En las líneas estructurales de organización constitucional, los partidos se confunden nuevamente. En el siglo pasado, hasta 1886, federación y centralismo fueron banderas de discordia, si bien grandes masas de conservadores (entre ellos los antioqueños) aceptaron el canon federalista más propio del liberalismo; pero hoy en día parece universalmente aceptado el régimen unitario y apenas hay diferencia de opinión sobre la manera más o menos intensa como deba aplicarse. Las simpatías aún latentes por la soberanía seccional de los departamentos, se atenúan en los conductores políticos ante la necesidad apremiante de consolidar la unidad nacional y de apretar cada vez más los vínculos que hagan de nuestra patria un armonioso y eficiente conjunto.

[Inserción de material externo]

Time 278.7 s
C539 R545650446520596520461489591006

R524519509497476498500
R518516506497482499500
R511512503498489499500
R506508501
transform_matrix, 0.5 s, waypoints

Todos defendemos los derechos individuales y las garantías sociales; incorporamos el habeas corpus a nuestros principios básicos, practicamos la tolerancia de cultos, respetamos la libertad de imprenta y, al menos en teoría, la intangibilidad del sufragio. El feminismo, apenas embrionario, no plantea aún el problema del voto de las mujeres y no han tenido tiempo u oportunidad los partidos para hacer suyas, como plataforma doctrinaria, determinadas reivindicaciones femeninas.

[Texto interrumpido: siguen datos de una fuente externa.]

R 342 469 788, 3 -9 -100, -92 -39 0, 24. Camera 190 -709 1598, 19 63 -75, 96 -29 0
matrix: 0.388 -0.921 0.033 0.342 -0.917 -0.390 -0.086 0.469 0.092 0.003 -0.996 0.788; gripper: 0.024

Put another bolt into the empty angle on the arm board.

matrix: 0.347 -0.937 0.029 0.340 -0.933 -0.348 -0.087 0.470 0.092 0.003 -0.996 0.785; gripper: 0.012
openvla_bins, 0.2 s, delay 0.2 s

En los últimos tiempos ha surgido, como punto de oposición entre conservadores y liberales, la cuestión del gobierno presidencial frente al régimen parlamentario. Los parlamentarios de los últimos diez años han escuchado y aún aprobado votos de censura, prohibidos por la constitución, y hasta llegaron a presentarse proyectos de reforma constitucional en este sentido. Generalmente el liberalismo acogió la iniciativa y pudo pensarse con ligero estudio, que en ese terreno se planteaba una verdadera lucha partidista. Pero analizado con frialdad el fenómeno, no encontramos en él nada que supere los límites de una accidental oportunismo político. En efecto, cuando el liberalismo era partido de oposición, veían en el régimen parlamentario un eficaz sistema para aprovechar escisiones entre los grupos del

partido gobernante y formar con los disidentes mayorías ocasionales que le permitieran aumentar su influencia y aun imponer a veces su voluntad al ejercicio; pero convertido en partido de gobierno, es difícil que adopte semejante táctica que lo pondría en muchos de los casos a merced de su adversario tradicional. Si instinto de conservación le pide hoy un ejecutivo fuerte, ajeno al vaivén azaroso de las cámaras; un ejecutivo capaz de desarrollar labor política intensa y permanente. Es de suponer que las veleidades parlamentarias no vuelvan a afectarlo sino cuando dividido en fracciones por la acción disolvente del poder, encuentre en la alianza conservadora el modo de imponer contra el ejecutivo el querer de determinado grupo. Mejor dicho, y sin entrar a analizar las ventajas o inconvenientes del régimen, nos atrevemos a pensar que el parlamentarismo no será posible en nuestro medio, sino cuando los grandes partidos tradicionales se dividan y subdividan en grupos que impongan la necesidad de formar gobiernos de transacción y componenda. Mientras continuemos agrupados en las dos huestes antagónicas, cada una de ellas pedirá a la victoria la totalidad de sus gajes y encontrará en la derrota la suma de sus desgraciadas consecuencias.

Hé aquí, a grandes trazos, la fisonomía común a nuestros partidos. Dejemos para el siguiente capítulo la crítica de sus diferencias.